This article by Jared Laureles and Jessica Xantomila first appeared in the April 30, 2025 edition of La Jornada, Mexico’s premier leftist daily newspaper.

Mexico City. Reducing the workweek from 48 to 40 hours, paying pensions in minimum wages rather than in Units of Measurement and Update (UMA), and eliminating taxes on benefits such as Christmas bonuses are some of the main demands that union organizations will raise during the May 1st march to commemorate Labor Day.

Various unions will attend this mobilization next Thursday, but the bloc formed by the General Association of Workers (AGT) and the National Union of Workers (UNT) warned that there is a risk that the traditional rally on the Zócalo square will not take place due to the structures and tents installed by the Mexico City government for Children’s Day activities.

Therefore, contingents of miners, university students, telephone operators, farmers, and others affiliated with these unions will have to surround the Plaza de la Constitución esplanade, because, so far, “there has been no positive response to providing us” with the space, indicated Rodolfo González, general secretary of the Mexican Workers’ Confederation (CROM).

He said a small platform will be set up next to the Metropolitan Cathedral, “but we won’t be stopping at the Zócalo. The general secretaries will watch the contingents pass by, and each labor union will probably take their positions there.”

At a press conference, he indicated that, in addition to demanding an increase in the Christmas bonus received by private sector workers from 15 to 30 days, they will also call for the reestablishment of dialogue between the federal government and the union organizations that comprise the AGT (General Confederation of Labor), in order to take action against the U.S. government’s policies.

González mentioned that after the mobilizations, they will have lunch with President Claudia Sheinbaum, to whom, he said, they will deliver a document “telling her that we must reestablish permanent social dialogue.”

He acknowledged that unionism “has lost a great deal of strength, it has declined,” due to “ferocious economic policies” aimed at diminishing the benefits of the working class.

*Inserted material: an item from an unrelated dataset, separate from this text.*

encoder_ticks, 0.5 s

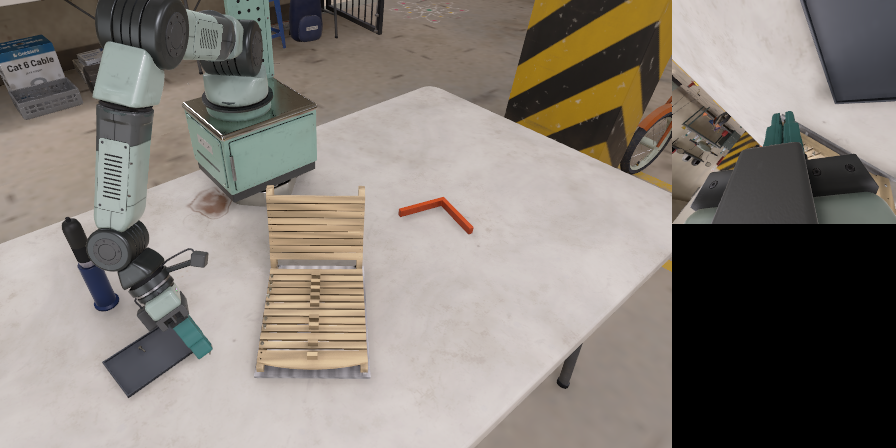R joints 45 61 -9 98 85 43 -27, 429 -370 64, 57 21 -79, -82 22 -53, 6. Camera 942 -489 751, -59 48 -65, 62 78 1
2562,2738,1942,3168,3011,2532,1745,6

Teacher of the CNTE at the Zócalo, Mexico City Photo: Jay Watts

“We are scattered and have not had the capacity to organize ourselves” to defend workers, as was the case with the exemplary struggle of the National Coordinators of Education Workers (CNTE) to overturn the reform of the ISSSTE Law. They did have the capacity,” he said.

One of the marches will depart from the Angel of Independence and will be led by organizations affiliated with the New Central of Workers and the CNTE, which will insist on the repeal of the 2007 reforms to the ISSSTE Law and the Education Law of Enrique Peña Nieto’s administration.

Meanwhile, other contingents of workers affiliated with the AGT and UNT will gather at the Lázaro Cárdenas Central Axis and Juárez Avenue.

Both mobilizations will converge at the Zócalo.

As for the unions that are part of the Labor Congress (CT), such as the Confederation of Mexican Workers (CTM) and railroad workers, they have agreed to once again suspend their participation in the May 1st rallies, union sources indicated.

Separately, the National Front for 40 Hours announced that it has filed an injunction seeking “immediate and prompt approval” by federal deputies in the current legislature of the reform proposal drafted in 2022 to reduce the work week with two days off and improve workers’ working conditions.

The group delivered a letter to President Sheinbaum and Secretary of Labor Marath Bolaños at the National Palace on Tuesday requesting approval of this proposal.

They recalled that there are currently six initiatives ready for discussion in the Chamber of Deputies.

“All that’s missing is the political will of legislators, and of course, the president, to approve this reform, which will be part of addressing the public health and economic problems posed by grueling workdays,” they stated at a press conference outside the National Palace.